Korkonterpeton Temporal range: Asselian 298.9–293.5 Ma PreꞒ Ꞓ O S D C P T J K Pg N

Scientific classification
- Domain: Eukaryota
- Kingdom: Animalia
- Phylum: Chordata
- Order: †Temnospondyli
- Clade: †Stereospondylomorpha
- Genus: †Korkonterpeton Werneberg, Štamberg & Steyer, 2020
- Type species: †Korkonterpeton kalnense Werneberg, Štamberg & Steyer, 2020

= Korkonterpeton =

Extinct genus of temnospondyls

Korkonterpeton is a genus of temnospondyl from the Asselian of the Prosečné Formation. Its genus is named after the Celtic name for the Krkonoše Mountains of the Czech Republic and the Ancient Greek word ἑρπετόν (herpetón), which means reptile. Thus Korkonterpeton means "reptile of the Krkonoše Mountains". The type species, Korkonterpeton kalnense was described based on a partial skeleton with a large skull, which is visible in dorsal and palatal views. The postcranial skeleton is disarticulated but with well-preserved elements, including the vertebral column and the ribs.

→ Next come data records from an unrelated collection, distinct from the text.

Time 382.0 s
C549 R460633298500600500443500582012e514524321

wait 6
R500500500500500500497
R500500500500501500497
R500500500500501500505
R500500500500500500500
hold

The skull has a midline length of 15.7 cm, and shows clear ornamentation. The endocranium is also well-ossified. Because of these factors, and the fact that the ribs present uncinate processes and the vertebrae transverse processes, the authors conclude that MEBHK-P 82447, the type specimen, was an adult individual at time of death.